Several issues should be considered when planning experiments using the delivery method described here. A potential limitation of the method is that delivery may not be uniform throughout the subretinal compartment for all developmental stages. In the brain ventricle injection shown in Figure 11, labeling was restricted to the dorsal retinal space. This may represent a positional effect due to gravity, or a regional difference in the accessibility of the subretinal space. It should be pointed out that confinement of any material introduced into the subretinal space will depend on a variety of factors, including the rate at which the material leaves the space. Turnover of molecules introduced into the interphotoreceptor matrix could depend on the integrity of the external limiting membrane and the size of the molecule. The exclusion limit of the zonulae adherens in rabbits is between 30Å and 36Å [3]. For example, interphotoreceptor retinoid-binding protein (140 kDa), a normal component of the interphotoreceptor matrix, exceeds this exclusion limit, and is therefore confined to the subretinal space where it accumulates [4]. However, smaller molecules would not be excluded, and therefore should diffuse into the retina (this may be desired depending on the experimental objectives). The labeling of the peripheral retina (Figure 11E) may be due to incomplete formation of the zonulae adherens in this less-developed region of the retina. Thus, confinement to the subretinal space may be dependent on the stage at which the injection is performed. Ongoing experiments in our laboratory are addressing the above issues.

Brain ventricle injection as a way to deliver molecules or microspheres to the subretinal space can be applied only when the optic vesicle lumen is continuous with the CNS ventricular space. There is little information in the literature about the timing of the closure of the passageway. Detailed published anatomic drawings suggest that the passage between the compartments is lost from stage 26 onward [24]. In contrast, we found that FluoSpheres® can diffuse from the diencephalic ventricle to the optic vesicle through stages 29/30. From stage 31 onward, the connection between the brain ventricle and subretinal compartment does not allow passage of the 0.04 µm microspheres. This does not rule out that the passage is patent to materials < 0.04 µm in diameter.

The subretinal delivery strategy described here may be applicable to some other systems where the subretinal space forms through the involution of the optic vesicle. In its present form, the method could probably not be applied to most invertebrates due to the absence of a common shared chamber similar to the vertebrate subretinal space. Although our experience to date is limited to Xenopus laevis, given the similarity of their retinas, the method should be applicable to Xenopus tropicalis. The fact that development occurs in the extrauterine environment is an obvious advantage of amphibians over rodents for this method. Subretinal delivery via brain ventricle injection can probably be applied to other vertebrates such as avian embryos where access to the brain ventricle is feasible. A strategy has been described for injection into the brain ventricular system of zebrafish [32,38]; however, to our knowledge, brain ventricle injection has not been performed at the early developmental stages where labeling of the retina might be expected. Nevertheless, the utility of the method in this species may be limited, as the zebrafish optic cup does not appear to form from a typical optic vesicle involution sequence as in other vertebrates [39].

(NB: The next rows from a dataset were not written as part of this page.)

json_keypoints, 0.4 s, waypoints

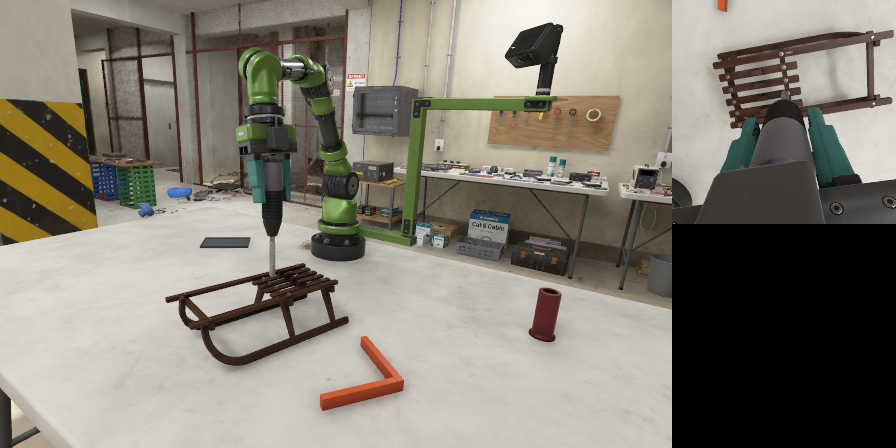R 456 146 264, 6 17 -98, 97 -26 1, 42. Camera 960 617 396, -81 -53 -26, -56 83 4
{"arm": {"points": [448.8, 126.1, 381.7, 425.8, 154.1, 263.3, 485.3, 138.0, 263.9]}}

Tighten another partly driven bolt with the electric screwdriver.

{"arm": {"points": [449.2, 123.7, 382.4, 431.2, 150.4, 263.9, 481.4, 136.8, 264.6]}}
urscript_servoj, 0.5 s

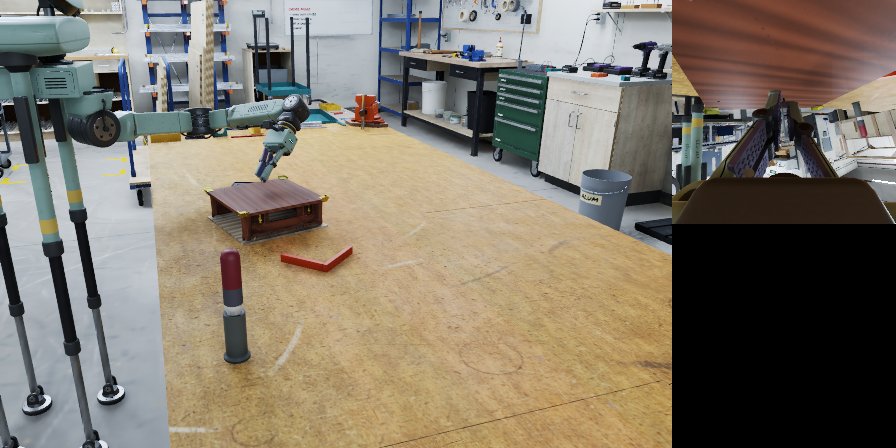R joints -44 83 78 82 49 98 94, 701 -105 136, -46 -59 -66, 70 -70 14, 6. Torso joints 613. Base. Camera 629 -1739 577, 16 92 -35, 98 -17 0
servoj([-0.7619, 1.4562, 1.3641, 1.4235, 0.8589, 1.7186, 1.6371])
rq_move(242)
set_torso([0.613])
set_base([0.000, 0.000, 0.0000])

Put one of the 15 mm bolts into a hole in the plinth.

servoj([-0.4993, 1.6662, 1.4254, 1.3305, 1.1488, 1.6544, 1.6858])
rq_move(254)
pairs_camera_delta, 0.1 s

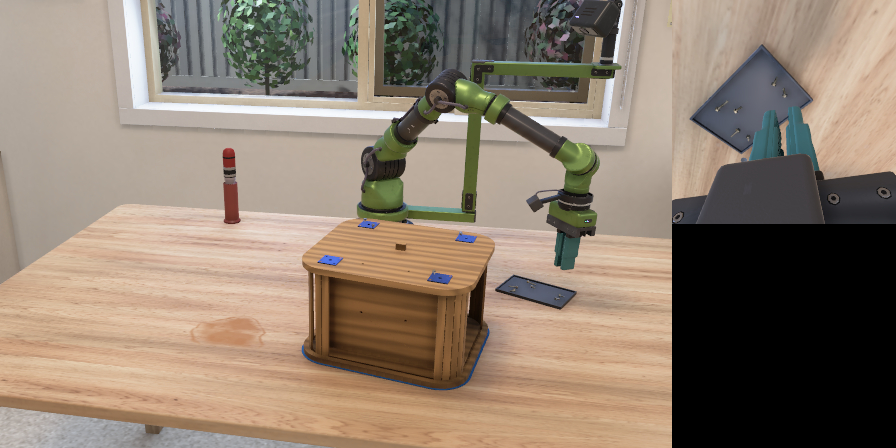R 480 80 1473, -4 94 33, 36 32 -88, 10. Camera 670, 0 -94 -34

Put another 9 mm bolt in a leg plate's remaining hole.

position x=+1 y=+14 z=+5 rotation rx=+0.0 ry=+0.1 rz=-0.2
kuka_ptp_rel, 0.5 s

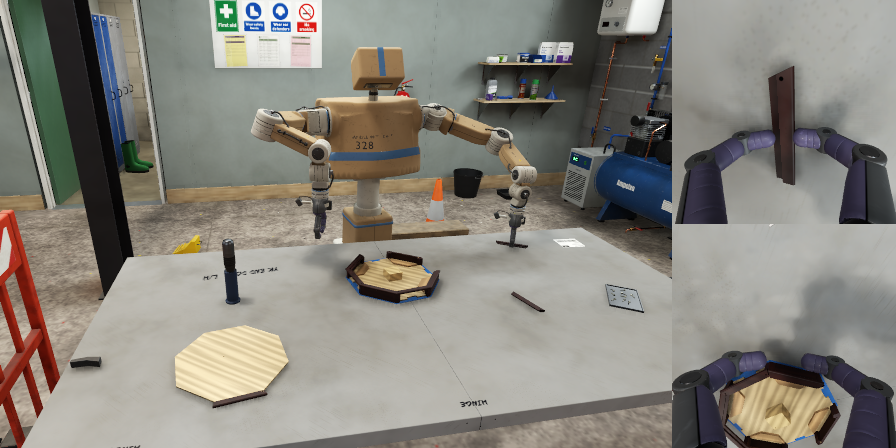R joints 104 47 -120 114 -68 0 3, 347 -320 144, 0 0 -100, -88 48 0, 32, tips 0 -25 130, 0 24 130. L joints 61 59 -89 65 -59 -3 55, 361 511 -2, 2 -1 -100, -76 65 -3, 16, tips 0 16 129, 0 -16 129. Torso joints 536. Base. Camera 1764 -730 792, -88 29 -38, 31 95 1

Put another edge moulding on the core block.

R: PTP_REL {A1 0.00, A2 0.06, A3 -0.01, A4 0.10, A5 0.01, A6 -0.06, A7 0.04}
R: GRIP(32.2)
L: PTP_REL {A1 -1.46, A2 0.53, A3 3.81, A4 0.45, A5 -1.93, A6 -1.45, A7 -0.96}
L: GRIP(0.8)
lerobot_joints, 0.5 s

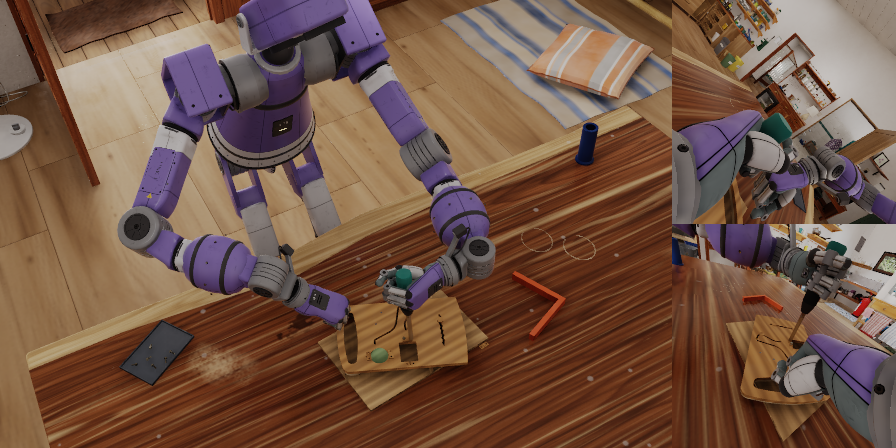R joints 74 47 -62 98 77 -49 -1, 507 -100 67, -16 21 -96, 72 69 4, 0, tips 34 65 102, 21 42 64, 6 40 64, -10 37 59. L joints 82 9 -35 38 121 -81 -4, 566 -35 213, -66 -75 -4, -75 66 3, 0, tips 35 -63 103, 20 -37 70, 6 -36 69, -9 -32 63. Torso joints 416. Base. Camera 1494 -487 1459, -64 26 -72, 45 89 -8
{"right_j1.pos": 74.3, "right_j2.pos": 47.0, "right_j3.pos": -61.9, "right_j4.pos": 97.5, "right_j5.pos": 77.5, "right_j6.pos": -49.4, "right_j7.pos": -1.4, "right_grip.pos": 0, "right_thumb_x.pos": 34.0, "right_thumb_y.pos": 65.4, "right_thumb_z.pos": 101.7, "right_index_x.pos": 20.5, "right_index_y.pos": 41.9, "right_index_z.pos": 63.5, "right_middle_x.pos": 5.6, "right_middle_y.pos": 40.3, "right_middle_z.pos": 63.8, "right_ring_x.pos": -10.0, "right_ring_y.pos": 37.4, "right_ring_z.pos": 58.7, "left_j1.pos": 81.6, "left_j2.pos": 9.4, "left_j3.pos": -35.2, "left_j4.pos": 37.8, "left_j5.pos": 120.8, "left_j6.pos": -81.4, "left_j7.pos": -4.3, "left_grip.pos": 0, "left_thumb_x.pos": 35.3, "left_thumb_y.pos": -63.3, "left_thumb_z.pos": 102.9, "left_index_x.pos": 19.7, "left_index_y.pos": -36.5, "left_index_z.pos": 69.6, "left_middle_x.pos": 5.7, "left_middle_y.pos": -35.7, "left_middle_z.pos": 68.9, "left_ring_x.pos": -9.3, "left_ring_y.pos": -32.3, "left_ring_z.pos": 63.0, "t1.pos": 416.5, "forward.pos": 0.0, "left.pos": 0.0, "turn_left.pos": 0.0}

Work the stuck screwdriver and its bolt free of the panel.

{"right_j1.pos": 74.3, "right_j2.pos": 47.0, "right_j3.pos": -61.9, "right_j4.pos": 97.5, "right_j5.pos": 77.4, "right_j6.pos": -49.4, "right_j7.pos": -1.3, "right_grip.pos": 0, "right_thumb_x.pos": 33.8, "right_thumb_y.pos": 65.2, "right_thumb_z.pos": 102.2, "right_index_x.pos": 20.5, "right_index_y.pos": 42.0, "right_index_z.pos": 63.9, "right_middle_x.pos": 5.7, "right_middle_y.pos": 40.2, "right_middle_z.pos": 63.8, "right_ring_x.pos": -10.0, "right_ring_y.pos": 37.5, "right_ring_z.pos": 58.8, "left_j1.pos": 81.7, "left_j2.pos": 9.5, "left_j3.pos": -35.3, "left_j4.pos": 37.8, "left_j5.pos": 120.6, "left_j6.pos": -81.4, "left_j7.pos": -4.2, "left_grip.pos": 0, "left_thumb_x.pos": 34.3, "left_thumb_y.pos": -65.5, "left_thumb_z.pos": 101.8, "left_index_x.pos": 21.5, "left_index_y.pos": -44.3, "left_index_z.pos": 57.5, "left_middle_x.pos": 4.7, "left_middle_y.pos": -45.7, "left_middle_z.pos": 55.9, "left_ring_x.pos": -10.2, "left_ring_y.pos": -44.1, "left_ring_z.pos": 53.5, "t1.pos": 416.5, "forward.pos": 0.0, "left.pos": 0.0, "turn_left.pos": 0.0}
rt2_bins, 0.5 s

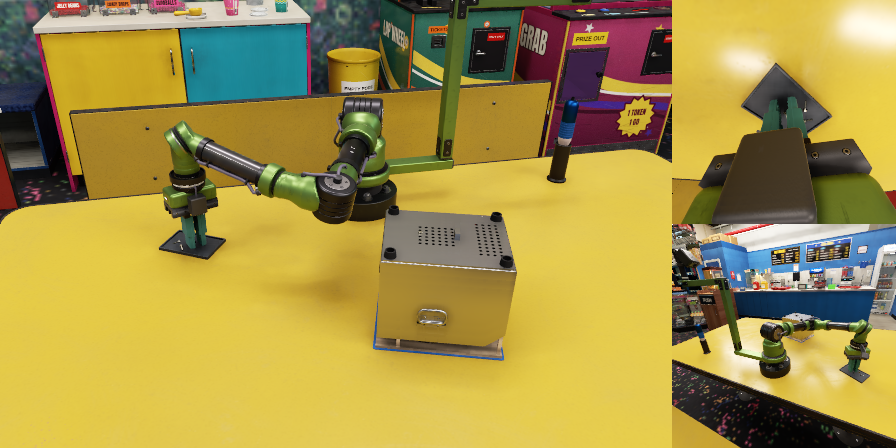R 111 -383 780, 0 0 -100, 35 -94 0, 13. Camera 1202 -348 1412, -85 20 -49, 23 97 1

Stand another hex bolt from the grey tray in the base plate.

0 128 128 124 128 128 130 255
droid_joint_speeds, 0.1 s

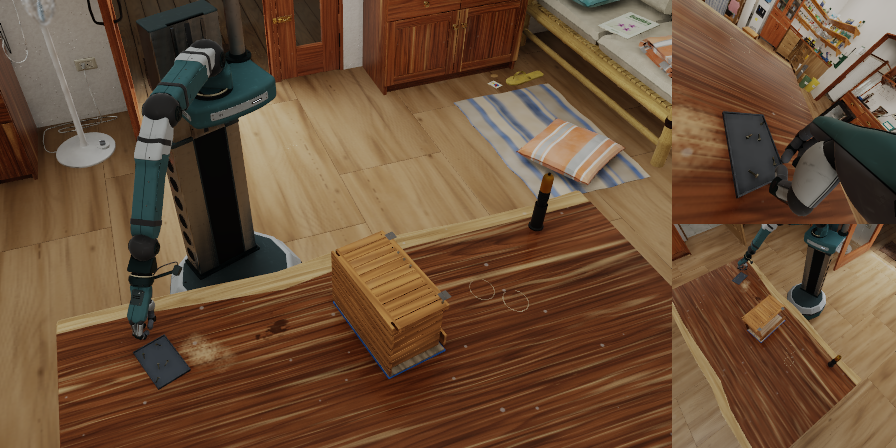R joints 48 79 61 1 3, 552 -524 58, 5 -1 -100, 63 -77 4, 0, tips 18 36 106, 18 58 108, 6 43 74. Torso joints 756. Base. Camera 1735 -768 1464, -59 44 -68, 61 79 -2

In summary, the technique described here provides a strategy to introduce molecules into the subretinal space without disturbing eye development. The approach, which takes advantage of the common lumen between the brain ventricle and optic vesicles during development, may provide a practical approach to routinely deliver molecules to the subretinal space without disturbing the normal anatomic relationships between the RPE and retina. This could allow the introduction of molecules, including tagged proteins, antibodies, DNA constructs and morpholino oligonucleotides, for cellular and genetic manipulations. The method can probably be adapted to other experimental systems where the optic vesicle and/or embryonic brain ventricle can be accessed.